Sunday, 24 March 2013

Record Whitewash for India

With the plethora of Test series these days, and bearing in mind India's recent spell as world number ones, it is perhaps surprising that this is the first time they have ever won a rubber 4-0. To do so against Australia must be particularly pleasing to Dhoni and co coming barely a year after the same opposition achieved the same result against them Down Under.

In 2012, it was Michael Clarke - supported by the now-retired Ricky Ponting and Mike Hussey - who simply dominated the Indian bowling attack. In the last month, spin has mostly been king on the Asian pitches, and the new-look Aussie battig line-up has come up distinctly second-best. Nathan Lyon has had his moments but it has been Ravi Ashwin's turn to shine, taking 29 wickets to claim the Man of the Series award. Ravi Jadeja picked up 24 in all, and was notably successful in nullifying the threat of Clarke in the first three Tests. His 5-57 this weekend helped set up the run chase which Pujara led convincingly to secure the fourth win out of four.

It wasn't just with the ball that India dominated. Murali Vijay top-scored with 430 runs, Cheteshwar Pujara and even MS Dhoni notched double-centuries and Shikhar Dhawan stepped into the side and thrashed one of the highest innings by a debutant in Test cricket history.

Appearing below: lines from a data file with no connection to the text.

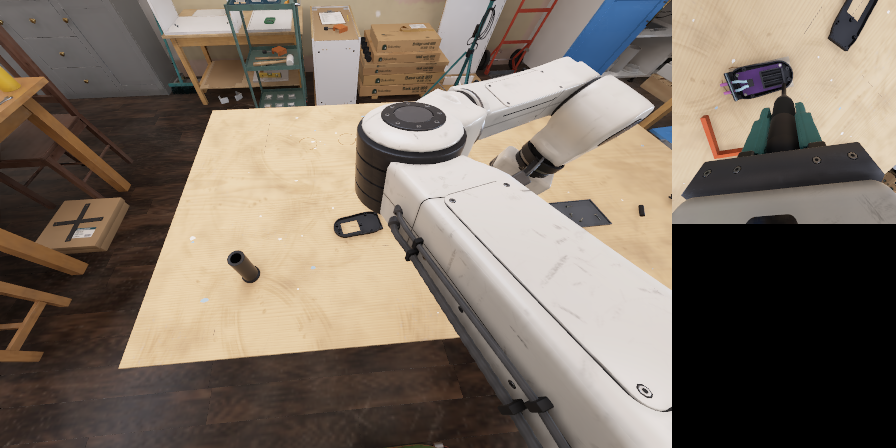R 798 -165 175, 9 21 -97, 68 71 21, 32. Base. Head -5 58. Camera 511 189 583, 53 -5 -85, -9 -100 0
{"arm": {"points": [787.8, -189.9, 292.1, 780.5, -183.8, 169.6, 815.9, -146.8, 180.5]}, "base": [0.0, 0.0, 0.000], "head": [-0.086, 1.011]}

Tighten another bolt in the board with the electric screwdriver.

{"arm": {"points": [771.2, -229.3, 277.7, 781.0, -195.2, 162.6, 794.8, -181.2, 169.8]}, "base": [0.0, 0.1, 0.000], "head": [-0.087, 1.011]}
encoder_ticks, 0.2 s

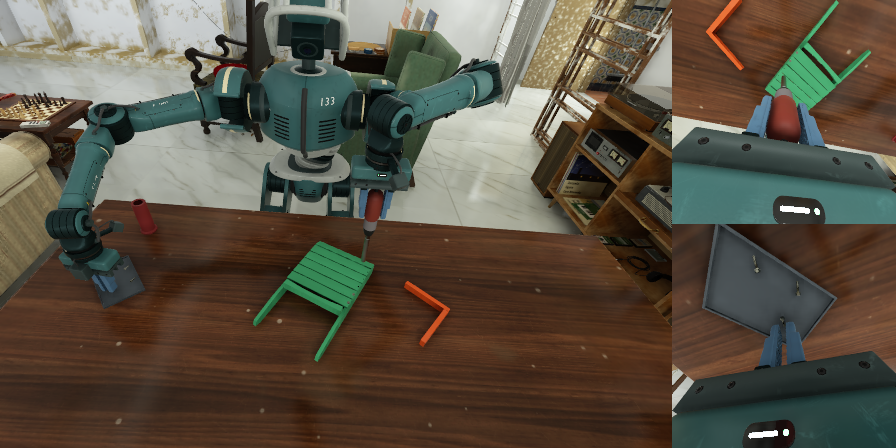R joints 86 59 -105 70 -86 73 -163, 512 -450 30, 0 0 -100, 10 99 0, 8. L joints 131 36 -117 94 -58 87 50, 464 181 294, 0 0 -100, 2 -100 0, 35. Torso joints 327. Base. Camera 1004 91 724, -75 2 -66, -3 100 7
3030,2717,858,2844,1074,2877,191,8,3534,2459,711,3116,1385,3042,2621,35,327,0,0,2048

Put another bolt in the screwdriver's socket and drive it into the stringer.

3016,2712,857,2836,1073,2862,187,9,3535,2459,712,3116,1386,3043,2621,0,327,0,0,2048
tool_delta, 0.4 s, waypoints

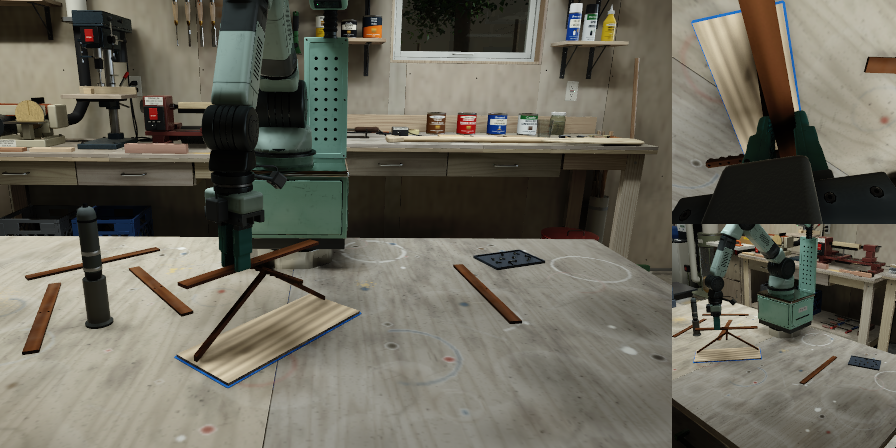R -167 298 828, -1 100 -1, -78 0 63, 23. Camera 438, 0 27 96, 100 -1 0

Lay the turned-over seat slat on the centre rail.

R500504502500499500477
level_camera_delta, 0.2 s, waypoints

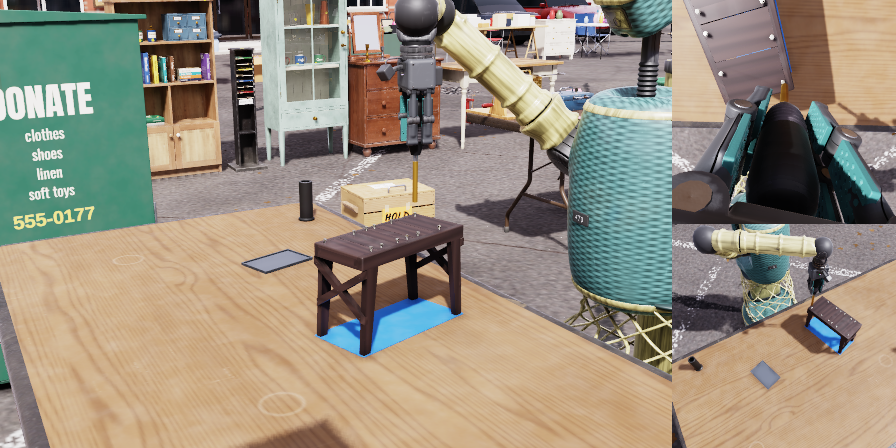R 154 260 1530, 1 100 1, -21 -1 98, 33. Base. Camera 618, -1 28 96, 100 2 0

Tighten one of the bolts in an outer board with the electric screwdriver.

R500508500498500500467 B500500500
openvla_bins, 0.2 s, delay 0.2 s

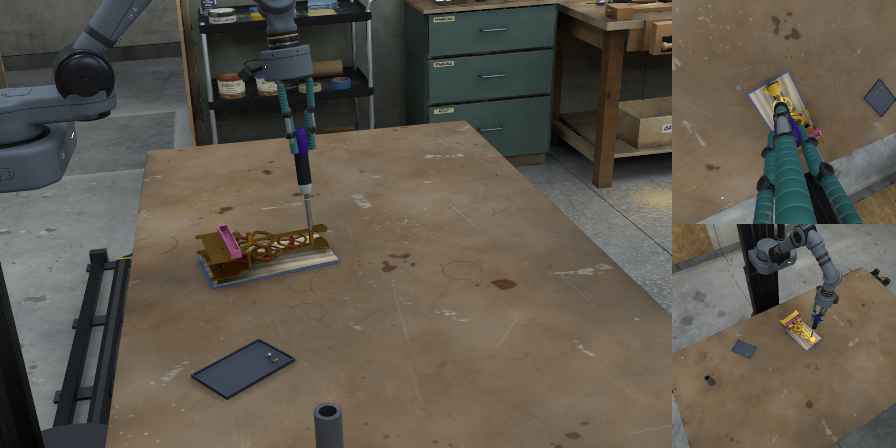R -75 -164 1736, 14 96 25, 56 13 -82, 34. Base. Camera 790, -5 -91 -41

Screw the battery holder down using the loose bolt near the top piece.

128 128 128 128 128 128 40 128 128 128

Should Sachin Tendulkar take this opportunity to retire with dignity and after a thrashing of the Aussies, he will leave the Indian top order looking more solid than it did last year. Rahane failed on his debut but has the ability to merit another chancPerhaps we need to see how they fare overseas before delivering a final verdict. We know Ashwin, Ojha and Jadeja can do the business on spin-friendly tracks but they were thumped in Australia last year and will always struggle in England and South Africa. Kumar and Sharma are hardly world-class seamers although Ishant was pumped up - too much! - on what proved to be the final day of this series.

As for the Aussies, they will surely bounce back. 'Homework-gate' should be forgotten. That only became an issue because heads were down following a battering. Few players like to analyse their own performance in defeat but in private surely everyone needs to diagnose their own weaknesses in order to improve their game. Australia certainly miss Ponting and Hussey and their tail looked embarrassingly long in the Fourth Test when Steve Smith replaced then injured skipper and Shane Watson was recalled to number four. Peter Siddle, though, outscored them all, becoming the first number nine ever to score fifties in both innings of a Test. Maybe he needs to swap places with Phil Hughes?!

Congratulations to India on their wonderful series victory, their biggest since crushing England twenty years ago. They must hope to take this new-found confidence and turn it into another assault on South Africa's current dominance of Test cricket.